I smiled, "I'm sure she'll love it."

"It's purple and pink and red." He giggled softly, "It's beautiful."

I laughed softly, "I bet it is."

Noah was quiet after that; he laid beside me, relaxed watching cartoons. Mikey had come back a few minutes later, with a hard, sad look on his face. My stomach again twisted; he sat beside me and tears fell from his eyes.

"I'm sorry, M." He said to me quietly, almost like a prayer.

I swallowed thickly, "I'm sorry, too, Mikey."

He leaned over and kissed my forehead. In that moment, I could only rely on my hopes and prayers. Me and Mikey, and Noah, needed it; we wanted Eloise. We needed her. She would complete our happiness.

•••

Later in the afternoon, I was allowed to take Noah to formally meet Eloise.
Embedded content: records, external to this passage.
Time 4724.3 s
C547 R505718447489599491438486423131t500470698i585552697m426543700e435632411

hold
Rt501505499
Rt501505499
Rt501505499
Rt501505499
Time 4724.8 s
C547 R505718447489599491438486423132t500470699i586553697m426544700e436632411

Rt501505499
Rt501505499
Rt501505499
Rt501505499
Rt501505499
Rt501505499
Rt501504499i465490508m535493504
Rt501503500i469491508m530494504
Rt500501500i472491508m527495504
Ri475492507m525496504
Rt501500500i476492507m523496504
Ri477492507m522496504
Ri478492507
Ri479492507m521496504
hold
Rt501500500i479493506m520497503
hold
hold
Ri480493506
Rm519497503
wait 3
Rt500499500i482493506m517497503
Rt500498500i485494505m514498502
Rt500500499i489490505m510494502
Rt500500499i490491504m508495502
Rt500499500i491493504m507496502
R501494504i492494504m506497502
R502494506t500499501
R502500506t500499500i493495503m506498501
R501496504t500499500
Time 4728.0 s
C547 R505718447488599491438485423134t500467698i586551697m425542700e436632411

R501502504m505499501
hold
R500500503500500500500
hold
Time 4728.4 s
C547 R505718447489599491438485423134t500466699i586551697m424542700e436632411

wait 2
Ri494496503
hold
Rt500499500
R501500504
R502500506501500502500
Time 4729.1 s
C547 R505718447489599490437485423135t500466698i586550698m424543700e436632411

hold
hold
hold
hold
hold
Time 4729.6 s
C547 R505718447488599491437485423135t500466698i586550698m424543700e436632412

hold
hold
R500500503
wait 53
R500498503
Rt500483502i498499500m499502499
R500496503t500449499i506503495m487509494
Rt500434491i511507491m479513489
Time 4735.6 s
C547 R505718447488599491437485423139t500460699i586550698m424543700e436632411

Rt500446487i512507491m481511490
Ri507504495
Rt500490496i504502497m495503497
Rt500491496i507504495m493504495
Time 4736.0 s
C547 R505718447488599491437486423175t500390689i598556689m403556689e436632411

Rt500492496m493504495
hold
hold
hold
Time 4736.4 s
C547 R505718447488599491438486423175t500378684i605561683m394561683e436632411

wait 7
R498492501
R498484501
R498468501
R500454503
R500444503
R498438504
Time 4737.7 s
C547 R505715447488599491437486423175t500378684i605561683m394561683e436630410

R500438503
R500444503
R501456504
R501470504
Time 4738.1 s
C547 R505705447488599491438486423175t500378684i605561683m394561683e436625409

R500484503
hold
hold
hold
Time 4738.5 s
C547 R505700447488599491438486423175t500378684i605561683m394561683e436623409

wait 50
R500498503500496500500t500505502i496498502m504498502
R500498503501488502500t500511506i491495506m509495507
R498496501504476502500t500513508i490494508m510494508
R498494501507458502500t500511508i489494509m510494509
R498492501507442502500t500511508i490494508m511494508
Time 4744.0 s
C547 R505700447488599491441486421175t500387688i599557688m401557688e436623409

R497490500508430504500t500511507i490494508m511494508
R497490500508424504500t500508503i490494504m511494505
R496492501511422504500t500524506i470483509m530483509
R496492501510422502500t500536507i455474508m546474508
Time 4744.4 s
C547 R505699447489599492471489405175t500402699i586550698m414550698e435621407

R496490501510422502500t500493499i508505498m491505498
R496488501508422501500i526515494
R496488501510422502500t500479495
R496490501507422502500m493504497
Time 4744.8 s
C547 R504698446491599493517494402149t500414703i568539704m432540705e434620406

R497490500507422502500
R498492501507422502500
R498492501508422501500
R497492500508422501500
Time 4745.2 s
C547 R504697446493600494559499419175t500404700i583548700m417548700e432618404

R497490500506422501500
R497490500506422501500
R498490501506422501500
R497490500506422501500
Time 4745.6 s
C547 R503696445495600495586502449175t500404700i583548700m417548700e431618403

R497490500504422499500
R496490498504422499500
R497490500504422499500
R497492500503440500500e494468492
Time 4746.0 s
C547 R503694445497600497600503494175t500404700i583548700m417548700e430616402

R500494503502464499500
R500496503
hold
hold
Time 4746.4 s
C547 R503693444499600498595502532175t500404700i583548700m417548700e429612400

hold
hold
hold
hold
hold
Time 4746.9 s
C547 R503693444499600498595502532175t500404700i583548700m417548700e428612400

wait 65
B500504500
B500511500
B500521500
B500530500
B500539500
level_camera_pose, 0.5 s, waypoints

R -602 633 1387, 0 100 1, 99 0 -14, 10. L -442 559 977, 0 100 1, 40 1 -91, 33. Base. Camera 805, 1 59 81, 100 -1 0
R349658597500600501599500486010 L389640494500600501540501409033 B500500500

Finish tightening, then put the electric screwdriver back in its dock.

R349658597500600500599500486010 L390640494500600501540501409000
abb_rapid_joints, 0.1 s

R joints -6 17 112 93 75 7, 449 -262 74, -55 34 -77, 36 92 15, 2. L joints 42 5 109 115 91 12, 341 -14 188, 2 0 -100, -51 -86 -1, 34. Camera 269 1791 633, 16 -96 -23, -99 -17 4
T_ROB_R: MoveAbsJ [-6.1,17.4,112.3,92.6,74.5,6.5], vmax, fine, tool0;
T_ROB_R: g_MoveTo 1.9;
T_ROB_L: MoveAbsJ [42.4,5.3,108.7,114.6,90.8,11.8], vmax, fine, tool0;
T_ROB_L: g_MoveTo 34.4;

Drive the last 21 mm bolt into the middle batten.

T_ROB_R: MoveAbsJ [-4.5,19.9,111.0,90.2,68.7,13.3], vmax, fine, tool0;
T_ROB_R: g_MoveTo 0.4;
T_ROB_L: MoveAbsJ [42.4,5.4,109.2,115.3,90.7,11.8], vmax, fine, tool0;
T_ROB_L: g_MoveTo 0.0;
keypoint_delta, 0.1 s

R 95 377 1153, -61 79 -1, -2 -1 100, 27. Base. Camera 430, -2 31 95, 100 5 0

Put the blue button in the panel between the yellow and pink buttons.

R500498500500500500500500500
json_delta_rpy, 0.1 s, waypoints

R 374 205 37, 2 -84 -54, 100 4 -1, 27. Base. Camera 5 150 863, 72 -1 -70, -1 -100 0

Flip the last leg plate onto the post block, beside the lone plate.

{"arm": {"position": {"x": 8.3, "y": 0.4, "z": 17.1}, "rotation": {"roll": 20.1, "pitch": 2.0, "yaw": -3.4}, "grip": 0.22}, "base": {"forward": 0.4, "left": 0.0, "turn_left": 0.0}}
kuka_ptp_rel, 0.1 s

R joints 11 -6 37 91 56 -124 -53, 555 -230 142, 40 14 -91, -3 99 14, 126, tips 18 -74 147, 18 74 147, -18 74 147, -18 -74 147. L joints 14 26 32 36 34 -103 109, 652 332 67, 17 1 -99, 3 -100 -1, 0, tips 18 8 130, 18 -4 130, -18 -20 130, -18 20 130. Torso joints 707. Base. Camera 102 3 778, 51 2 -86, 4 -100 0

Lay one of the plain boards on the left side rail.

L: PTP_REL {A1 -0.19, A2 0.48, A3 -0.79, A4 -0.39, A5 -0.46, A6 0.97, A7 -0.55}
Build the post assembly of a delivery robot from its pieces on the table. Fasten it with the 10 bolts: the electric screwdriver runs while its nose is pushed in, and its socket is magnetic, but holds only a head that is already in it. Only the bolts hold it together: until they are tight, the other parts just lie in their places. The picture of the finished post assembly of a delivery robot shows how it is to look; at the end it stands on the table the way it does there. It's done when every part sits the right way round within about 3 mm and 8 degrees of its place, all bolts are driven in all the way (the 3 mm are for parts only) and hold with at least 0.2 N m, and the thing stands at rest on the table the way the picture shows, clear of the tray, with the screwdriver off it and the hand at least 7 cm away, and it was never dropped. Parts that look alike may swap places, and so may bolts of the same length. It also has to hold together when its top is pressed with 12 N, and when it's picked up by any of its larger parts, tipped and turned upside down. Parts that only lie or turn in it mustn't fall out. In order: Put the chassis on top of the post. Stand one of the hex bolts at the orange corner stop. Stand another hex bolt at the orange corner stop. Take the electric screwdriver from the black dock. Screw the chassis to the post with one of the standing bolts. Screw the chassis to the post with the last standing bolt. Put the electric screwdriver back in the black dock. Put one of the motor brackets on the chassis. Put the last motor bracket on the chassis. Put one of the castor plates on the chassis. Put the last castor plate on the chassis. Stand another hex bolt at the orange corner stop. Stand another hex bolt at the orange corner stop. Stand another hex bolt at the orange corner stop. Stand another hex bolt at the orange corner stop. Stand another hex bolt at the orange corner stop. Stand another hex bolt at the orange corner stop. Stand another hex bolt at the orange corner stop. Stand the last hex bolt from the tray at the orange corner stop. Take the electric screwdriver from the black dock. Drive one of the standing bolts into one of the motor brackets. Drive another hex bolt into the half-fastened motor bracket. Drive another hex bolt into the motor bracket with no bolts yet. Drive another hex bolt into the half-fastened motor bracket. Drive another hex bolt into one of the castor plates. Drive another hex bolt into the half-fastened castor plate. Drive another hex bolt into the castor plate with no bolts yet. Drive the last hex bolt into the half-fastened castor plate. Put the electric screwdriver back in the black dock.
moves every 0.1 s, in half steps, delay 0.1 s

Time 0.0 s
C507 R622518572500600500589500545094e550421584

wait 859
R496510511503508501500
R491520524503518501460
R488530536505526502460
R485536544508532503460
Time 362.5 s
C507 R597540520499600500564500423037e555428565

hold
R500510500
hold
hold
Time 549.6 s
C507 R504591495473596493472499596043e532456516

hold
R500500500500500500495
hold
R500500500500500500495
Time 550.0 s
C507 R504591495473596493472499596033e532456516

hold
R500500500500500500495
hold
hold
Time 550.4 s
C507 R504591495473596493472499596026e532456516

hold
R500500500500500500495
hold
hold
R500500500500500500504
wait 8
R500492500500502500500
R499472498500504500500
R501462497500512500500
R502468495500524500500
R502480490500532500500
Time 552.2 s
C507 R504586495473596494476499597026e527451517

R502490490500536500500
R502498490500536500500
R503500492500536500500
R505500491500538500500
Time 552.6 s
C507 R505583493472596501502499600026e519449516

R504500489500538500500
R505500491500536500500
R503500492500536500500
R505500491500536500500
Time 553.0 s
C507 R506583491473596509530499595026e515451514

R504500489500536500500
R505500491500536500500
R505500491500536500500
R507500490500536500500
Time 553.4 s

He was smiling the entire way into the nursery, but when he saw all the other babies, he frowned slightly.

"They sick?" He asked me with wide eyes.

"Yeah, babe. And, they're keeping Eloise company."

He smiled, "Friends?"

"Yep, these are her friends."

He held my hand, with Mikey trailing behind us, I led them to her incubator. Noah was shorter than it, but he could see her. Mikey picked him up, and knelt so he could be eye to eye with her.

Noah whispered, "She sleepin'?"

"Yeah." Mikey whispered back.

"She hear me?" He asked next.

"Yeah, babe, talk to her." I said to him.

He hummed, and kept whispering, "Hi El-Oh-Ees. I'm brother." 

I smiled happily, more tears filled my eyes.

"I love you." He leaned over and kissed the incubator, "You small."

Mikey and I laughed softly. 

"I'm No-Uh." He told her sleeping form, "Yous pretty."

My heart fluttered. Noah looked over at me; "I kiss her?"

"Not yet." I told him sadly.

"'Kay." He kissed the incubator, "See you later." He waved to her.

My chest heaved. All of this was going to kill me. I love my kids so much.
♠ ♠ ♠
Forgive me and my lame ass way I have Noah talking.